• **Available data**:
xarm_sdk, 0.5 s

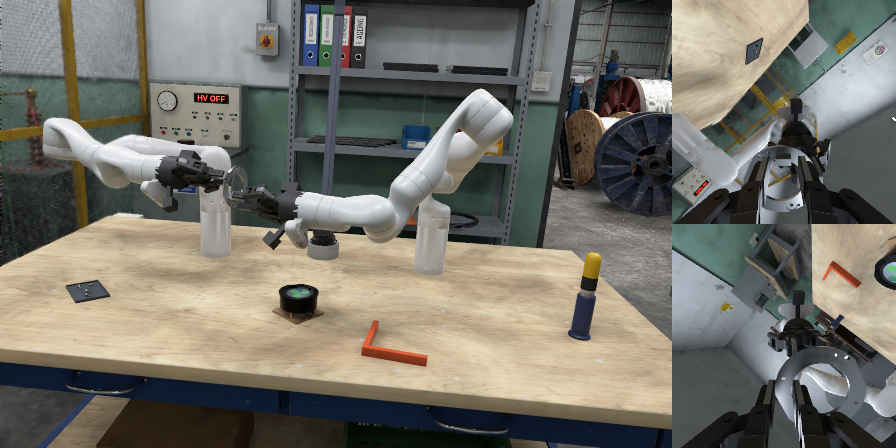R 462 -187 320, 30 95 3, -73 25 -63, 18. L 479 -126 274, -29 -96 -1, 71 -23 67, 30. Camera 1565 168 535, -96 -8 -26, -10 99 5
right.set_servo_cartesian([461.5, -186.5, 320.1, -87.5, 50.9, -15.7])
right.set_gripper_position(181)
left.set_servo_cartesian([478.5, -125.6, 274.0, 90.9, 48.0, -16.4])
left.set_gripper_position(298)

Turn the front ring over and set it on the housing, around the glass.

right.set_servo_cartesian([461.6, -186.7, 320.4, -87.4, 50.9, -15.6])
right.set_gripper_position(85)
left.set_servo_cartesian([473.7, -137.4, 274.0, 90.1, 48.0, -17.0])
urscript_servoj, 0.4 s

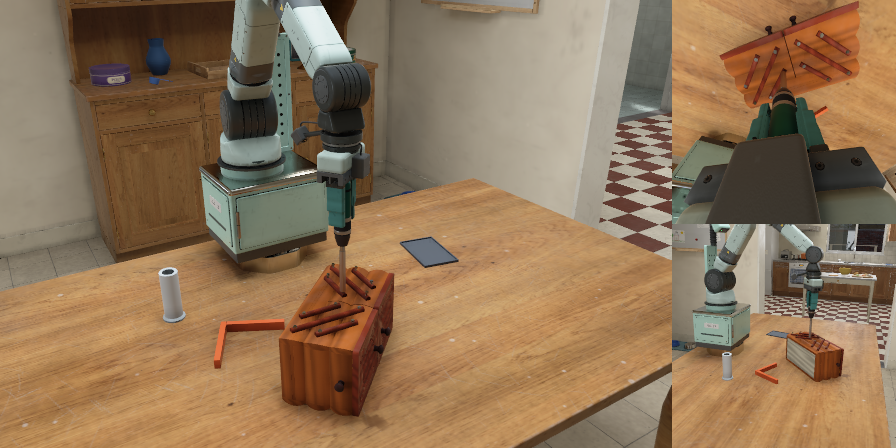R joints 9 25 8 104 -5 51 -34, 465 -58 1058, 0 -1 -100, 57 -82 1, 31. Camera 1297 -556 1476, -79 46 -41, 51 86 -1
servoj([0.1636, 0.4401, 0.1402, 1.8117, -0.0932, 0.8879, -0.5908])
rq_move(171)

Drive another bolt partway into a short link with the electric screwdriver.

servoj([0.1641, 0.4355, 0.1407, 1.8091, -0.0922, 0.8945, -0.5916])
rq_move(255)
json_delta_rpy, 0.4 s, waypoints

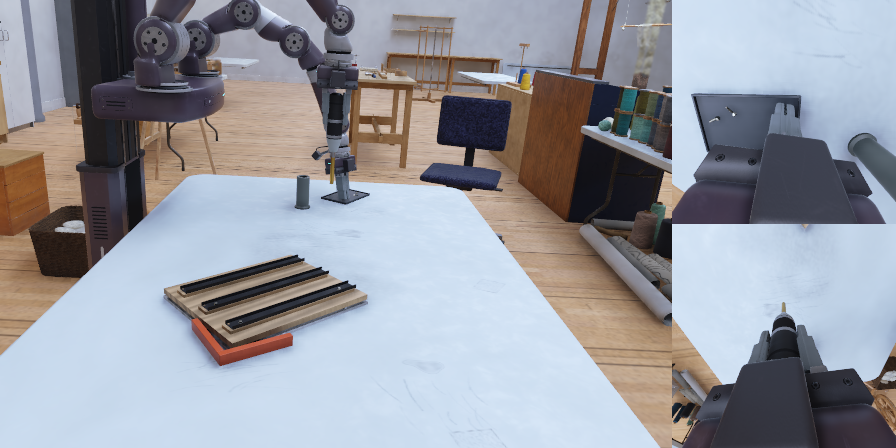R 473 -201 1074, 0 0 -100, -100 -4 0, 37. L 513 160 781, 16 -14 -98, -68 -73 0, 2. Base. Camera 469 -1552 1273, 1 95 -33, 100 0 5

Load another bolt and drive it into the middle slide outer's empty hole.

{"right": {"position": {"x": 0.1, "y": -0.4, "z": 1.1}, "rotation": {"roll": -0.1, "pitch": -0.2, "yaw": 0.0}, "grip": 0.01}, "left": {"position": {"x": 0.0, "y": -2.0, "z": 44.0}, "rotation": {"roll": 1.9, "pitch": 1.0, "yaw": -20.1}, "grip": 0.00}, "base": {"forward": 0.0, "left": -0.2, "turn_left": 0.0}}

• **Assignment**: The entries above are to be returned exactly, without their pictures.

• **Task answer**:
xarm_sdk, 0.5 s

R 462 -187 320, 30 95 3, -73 25 -63, 18. L 479 -126 274, -29 -96 -1, 71 -23 67, 30. Camera 1565 168 535, -96 -8 -26, -10 99 5
right.set_servo_cartesian([461.5, -186.5, 320.1, -87.5, 50.9, -15.7])
right.set_gripper_position(181)
left.set_servo_cartesian([478.5, -125.6, 274.0, 90.9, 48.0, -16.4])
left.set_gripper_position(298)

Turn the front ring over and set it on the housing, around the glass.

right.set_servo_cartesian([461.6, -186.7, 320.4, -87.4, 50.9, -15.6])
right.set_gripper_position(85)
left.set_servo_cartesian([473.7, -137.4, 274.0, 90.1, 48.0, -17.0])
urscript_servoj, 0.4 s

R joints 9 25 8 104 -5 51 -34, 465 -58 1058, 0 -1 -100, 57 -82 1, 31. Camera 1297 -556 1476, -79 46 -41, 51 86 -1
servoj([0.1636, 0.4401, 0.1402, 1.8117, -0.0932, 0.8879, -0.5908])
rq_move(171)

Drive another bolt partway into a short link with the electric screwdriver.

servoj([0.1641, 0.4355, 0.1407, 1.8091, -0.0922, 0.8945, -0.5916])
rq_move(255)
json_delta_rpy, 0.4 s, waypoints

R 473 -201 1074, 0 0 -100, -100 -4 0, 37. L 513 160 781, 16 -14 -98, -68 -73 0, 2. Base. Camera 469 -1552 1273, 1 95 -33, 100 0 5

Load another bolt and drive it into the middle slide outer's empty hole.

{"right": {"position": {"x": 0.1, "y": -0.4, "z": 1.1}, "rotation": {"roll": -0.1, "pitch": -0.2, "yaw": 0.0}, "grip": 0.01}, "left": {"position": {"x": 0.0, "y": -2.0, "z": 44.0}, "rotation": {"roll": 1.9, "pitch": 1.0, "yaw": -20.1}, "grip": 0.00}, "base": {"forward": 0.0, "left": -0.2, "turn_left": 0.0}}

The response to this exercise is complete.